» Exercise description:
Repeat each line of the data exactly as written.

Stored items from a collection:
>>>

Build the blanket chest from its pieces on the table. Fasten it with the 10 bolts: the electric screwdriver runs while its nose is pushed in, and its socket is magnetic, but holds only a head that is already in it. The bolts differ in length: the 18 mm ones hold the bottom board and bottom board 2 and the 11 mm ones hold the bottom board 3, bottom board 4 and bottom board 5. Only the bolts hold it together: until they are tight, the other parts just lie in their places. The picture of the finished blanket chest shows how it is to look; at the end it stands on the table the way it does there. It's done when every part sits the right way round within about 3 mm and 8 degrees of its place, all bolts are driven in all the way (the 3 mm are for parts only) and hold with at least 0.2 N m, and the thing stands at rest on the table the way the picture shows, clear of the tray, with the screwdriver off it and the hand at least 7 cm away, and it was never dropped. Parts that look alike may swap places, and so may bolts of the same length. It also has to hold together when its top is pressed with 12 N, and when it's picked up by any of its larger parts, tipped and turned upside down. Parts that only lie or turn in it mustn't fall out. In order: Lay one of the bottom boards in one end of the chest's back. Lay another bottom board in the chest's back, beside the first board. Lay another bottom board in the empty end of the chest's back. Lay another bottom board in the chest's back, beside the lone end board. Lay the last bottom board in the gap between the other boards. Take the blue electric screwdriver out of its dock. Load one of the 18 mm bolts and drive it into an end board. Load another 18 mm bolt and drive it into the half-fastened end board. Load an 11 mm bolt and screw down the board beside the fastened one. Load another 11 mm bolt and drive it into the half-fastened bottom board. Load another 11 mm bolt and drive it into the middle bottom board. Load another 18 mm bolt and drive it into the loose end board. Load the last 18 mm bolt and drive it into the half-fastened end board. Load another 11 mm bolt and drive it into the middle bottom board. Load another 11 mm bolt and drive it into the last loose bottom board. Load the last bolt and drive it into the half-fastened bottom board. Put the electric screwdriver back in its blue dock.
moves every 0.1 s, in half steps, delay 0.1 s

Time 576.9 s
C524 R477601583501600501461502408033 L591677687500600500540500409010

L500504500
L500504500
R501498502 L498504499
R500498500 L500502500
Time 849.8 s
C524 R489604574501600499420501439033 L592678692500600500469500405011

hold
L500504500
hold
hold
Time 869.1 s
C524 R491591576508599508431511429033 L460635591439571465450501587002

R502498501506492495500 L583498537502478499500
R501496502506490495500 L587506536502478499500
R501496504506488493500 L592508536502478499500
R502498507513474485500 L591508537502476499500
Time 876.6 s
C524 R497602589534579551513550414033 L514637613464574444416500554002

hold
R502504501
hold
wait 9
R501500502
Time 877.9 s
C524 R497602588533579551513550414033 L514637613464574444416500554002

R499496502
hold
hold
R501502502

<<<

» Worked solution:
Build the blanket chest from its pieces on the table. Fasten it with the 10 bolts: the electric screwdriver runs while its nose is pushed in, and its socket is magnetic, but holds only a head that is already in it. The bolts differ in length: the 18 mm ones hold the bottom board and bottom board 2 and the 11 mm ones hold the bottom board 3, bottom board 4 and bottom board 5. Only the bolts hold it together: until they are tight, the other parts just lie in their places. The picture of the finished blanket chest shows how it is to look; at the end it stands on the table the way it does there. It's done when every part sits the right way round within about 3 mm and 8 degrees of its place, all bolts are driven in all the way (the 3 mm are for parts only) and hold with at least 0.2 N m, and the thing stands at rest on the table the way the picture shows, clear of the tray, with the screwdriver off it and the hand at least 7 cm away, and it was never dropped. Parts that look alike may swap places, and so may bolts of the same length. It also has to hold together when its top is pressed with 12 N, and when it's picked up by any of its larger parts, tipped and turned upside down. Parts that only lie or turn in it mustn't fall out. In order: Lay one of the bottom boards in one end of the chest's back. Lay another bottom board in the chest's back, beside the first board. Lay another bottom board in the empty end of the chest's back. Lay another bottom board in the chest's back, beside the lone end board. Lay the last bottom board in the gap between the other boards. Take the blue electric screwdriver out of its dock. Load one of the 18 mm bolts and drive it into an end board. Load another 18 mm bolt and drive it into the half-fastened end board. Load an 11 mm bolt and screw down the board beside the fastened one. Load another 11 mm bolt and drive it into the half-fastened bottom board. Load another 11 mm bolt and drive it into the middle bottom board. Load another 18 mm bolt and drive it into the loose end board. Load the last 18 mm bolt and drive it into the half-fastened end board. Load another 11 mm bolt and drive it into the middle bottom board. Load another 11 mm bolt and drive it into the last loose bottom board. Load the last bolt and drive it into the half-fastened bottom board. Put the electric screwdriver back in its blue dock.
moves every 0.1 s, in half steps, delay 0.1 s

Time 576.9 s
C524 R477601583501600501461502408033 L591677687500600500540500409010

L500504500
L500504500
R501498502 L498504499
R500498500 L500502500
Time 849.8 s
C524 R489604574501600499420501439033 L592678692500600500469500405011

hold
L500504500
hold
hold
Time 869.1 s
C524 R491591576508599508431511429033 L460635591439571465450501587002

R502498501506492495500 L583498537502478499500
R501496502506490495500 L587506536502478499500
R501496504506488493500 L592508536502478499500
R502498507513474485500 L591508537502476499500
Time 876.6 s
C524 R497602589534579551513550414033 L514637613464574444416500554002

hold
R502504501
hold
wait 9
R501500502
Time 877.9 s
C524 R497602588533579551513550414033 L514637613464574444416500554002

R499496502
hold
hold
R501502502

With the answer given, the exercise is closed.